Mary Catalfamo, Appellant, v City of Albany, Respondent.

—[*1] Pelagalli, Weiner, Rench & Thompson, L.L.P., Clifton Park (Paul Pelagalli of counsel), for appellant.

John Reilly, Corporation Counsel, Albany (Jeffrey V. Jamison of counsel), for respondent.

Carpinello, J. Appeal from an order of the Supreme Court (Hard, J.), entered October 16, 2007 in Albany County, which granted defendant's motion for summary judgment dismissing the complaint.

In this action commenced by plaintiff to recover for injuries she sustained after falling on snow and ice on the sidewalk in front of her neighbor's home, defendant was granted summary judgment dismissing the complaint on the ground that it did not receive prior written notice of this allegedly defective condition. Plaintiff now appeals. We affirm.

According to plaintiff's testimony at a General Municipal Law § 50-h hearing, as well as her verified and amended bill of particulars, there was a three-to-four-inch buildup of snow on the sidewalk in front of her neighbor's house on a particular day in December 2000.[FN1] When she stepped on this snow in an effort to cross the street, it was icy and caused her to fall. Plaintiff does not dispute that defendant never received prior written notice of this allegedly dangerous [*2]condition as required under its code.[FN2] She claims, however, that a question of fact exists concerning whether defendant created the dangerous condition through its snow removal activities thus obviating the need for prior written notice (see e.g. Fuhrmann v City of Binghamton, 31 AD3d 1036, 1037 [2006]). Upon our review of the record, including evidence establishing that defendant's snow removal operations occurred approximately one week before her fall, we are unpersuaded that plaintiff raised a question of fact concerning the applicability of this exception to the prior written notice requirement (see generally Connerton v City of Binghamton, 236 AD2d 685, 686 [1997]). Thus, the complaint was properly dismissed.

Cardona, P.J., Mercure, Peters and Kavanagh, JJ., concur. Ordered that the order is affirmed, without costs. Footnotes

Footnote 1: Plaintiff later claimed that this build-up might have been as high as six inches.
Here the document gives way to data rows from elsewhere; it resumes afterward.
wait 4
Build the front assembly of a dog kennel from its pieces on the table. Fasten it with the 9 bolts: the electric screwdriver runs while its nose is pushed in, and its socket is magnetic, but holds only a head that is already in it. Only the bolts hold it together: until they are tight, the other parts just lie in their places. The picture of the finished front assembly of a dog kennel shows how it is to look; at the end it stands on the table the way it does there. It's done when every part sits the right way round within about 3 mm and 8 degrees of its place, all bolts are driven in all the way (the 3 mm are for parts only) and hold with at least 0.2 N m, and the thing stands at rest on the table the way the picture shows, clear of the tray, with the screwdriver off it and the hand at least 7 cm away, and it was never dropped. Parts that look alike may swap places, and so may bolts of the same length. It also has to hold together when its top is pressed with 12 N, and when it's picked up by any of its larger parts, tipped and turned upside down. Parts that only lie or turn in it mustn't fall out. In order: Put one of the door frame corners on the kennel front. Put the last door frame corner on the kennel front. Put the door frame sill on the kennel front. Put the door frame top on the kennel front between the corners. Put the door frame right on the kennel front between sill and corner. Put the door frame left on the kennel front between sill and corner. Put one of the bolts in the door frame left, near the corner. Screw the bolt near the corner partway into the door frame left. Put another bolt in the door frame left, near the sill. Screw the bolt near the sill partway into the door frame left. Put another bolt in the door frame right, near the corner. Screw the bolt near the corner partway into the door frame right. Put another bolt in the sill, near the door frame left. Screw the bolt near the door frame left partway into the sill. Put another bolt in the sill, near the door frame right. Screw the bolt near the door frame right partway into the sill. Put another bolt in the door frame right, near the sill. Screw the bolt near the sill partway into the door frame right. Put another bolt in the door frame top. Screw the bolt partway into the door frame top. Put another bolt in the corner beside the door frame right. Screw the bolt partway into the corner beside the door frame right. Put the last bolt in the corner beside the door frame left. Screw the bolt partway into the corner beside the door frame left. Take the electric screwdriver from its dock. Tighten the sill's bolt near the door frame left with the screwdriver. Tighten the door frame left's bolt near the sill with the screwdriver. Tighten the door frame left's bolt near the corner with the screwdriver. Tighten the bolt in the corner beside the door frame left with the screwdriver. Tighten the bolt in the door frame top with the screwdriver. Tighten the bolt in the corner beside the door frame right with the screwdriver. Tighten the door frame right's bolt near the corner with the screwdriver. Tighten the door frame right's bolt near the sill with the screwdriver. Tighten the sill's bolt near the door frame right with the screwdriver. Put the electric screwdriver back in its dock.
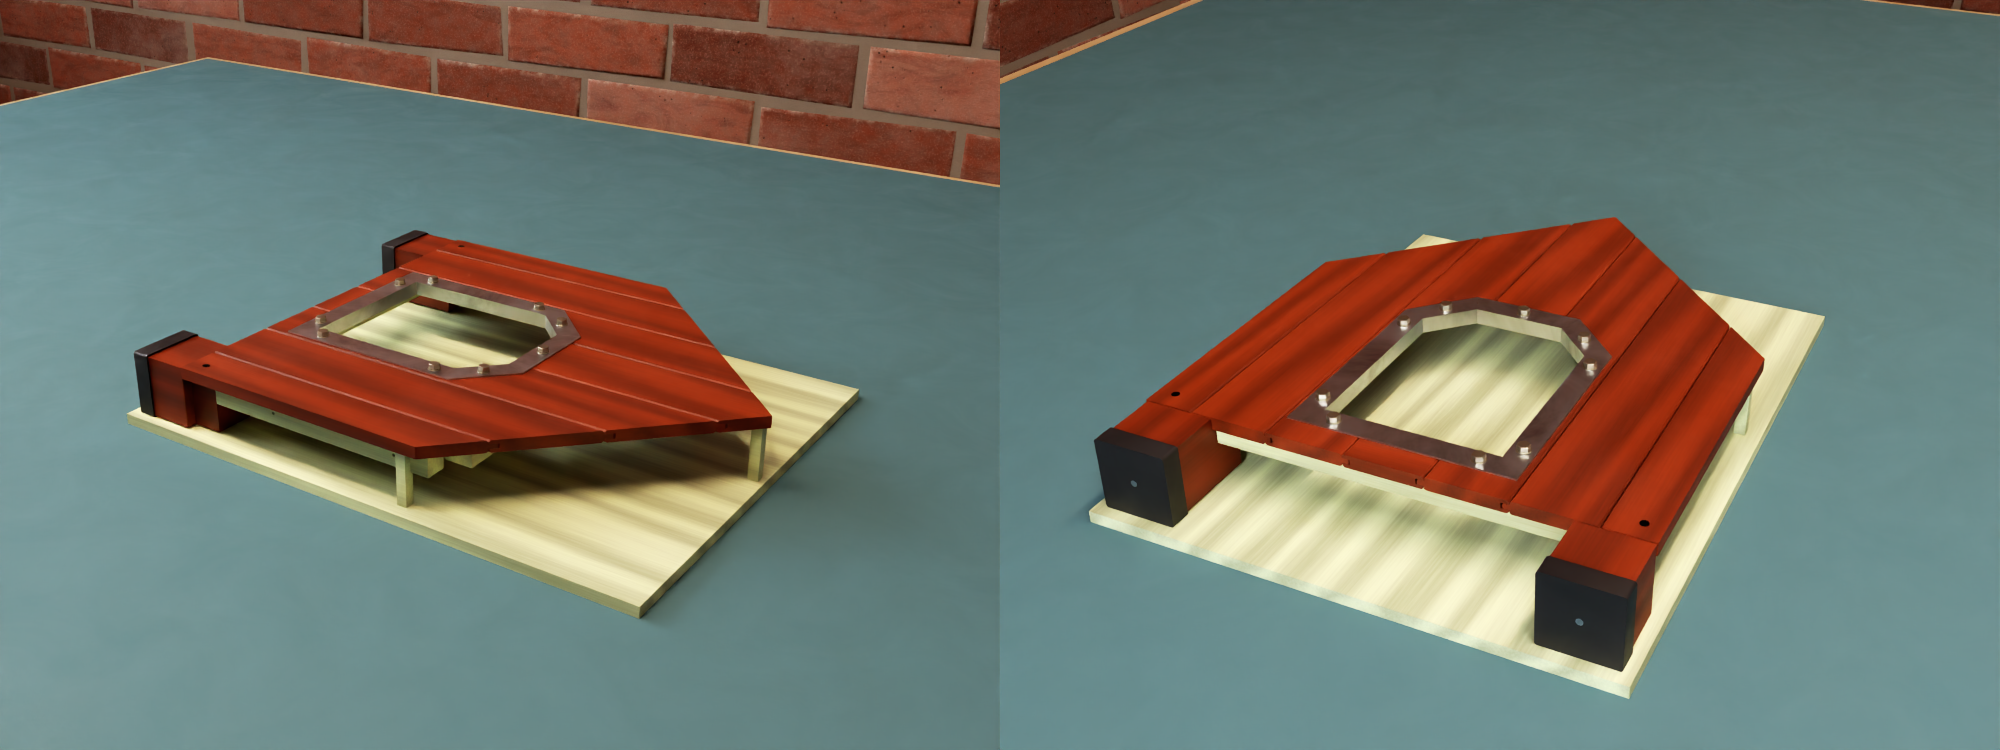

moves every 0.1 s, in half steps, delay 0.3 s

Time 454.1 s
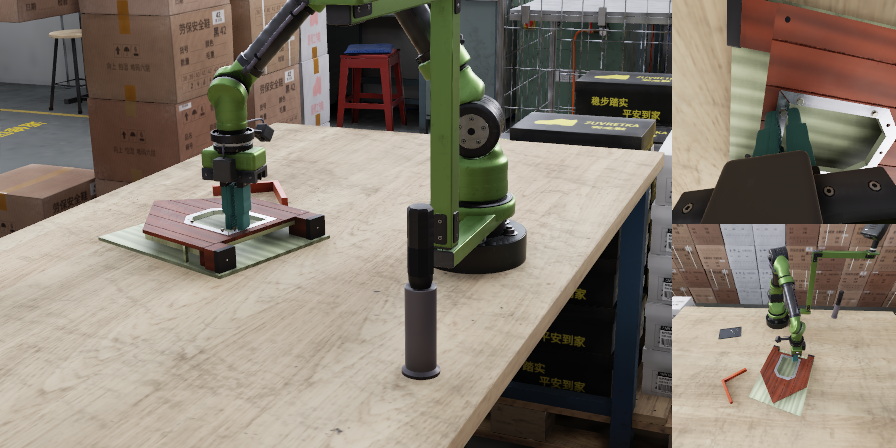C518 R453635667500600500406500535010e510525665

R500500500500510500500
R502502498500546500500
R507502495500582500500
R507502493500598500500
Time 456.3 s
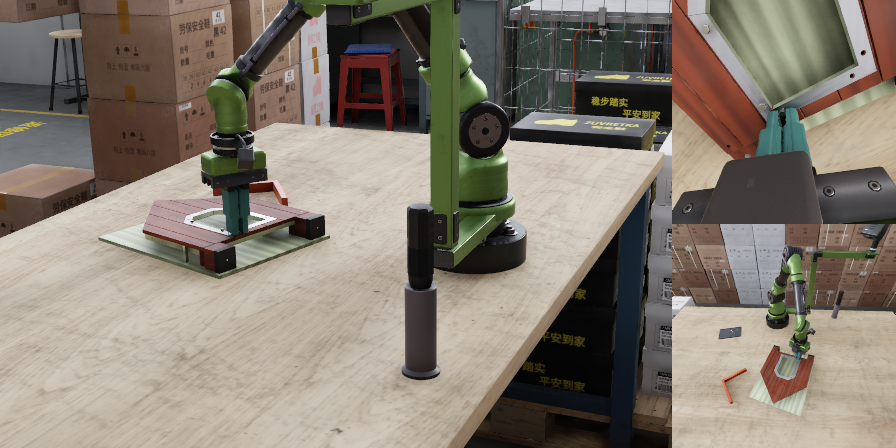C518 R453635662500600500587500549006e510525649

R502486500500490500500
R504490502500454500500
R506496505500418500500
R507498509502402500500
Footnote 2: Pursuant to defendant's code, no action shall be maintained for any injury "sustained solely in consequence of the existence of snow or ice upon any sidewalk . . . unless written notice thereof, relating to the particular place, was actually given to [defendant's] Commissioner of Public Works and there was a failure or neglect to cause such snow or ice to be removed or the place otherwise made reasonably safe within a reasonable time after the receipt of such notice" (Code of City of Albany § 24-1 [A]).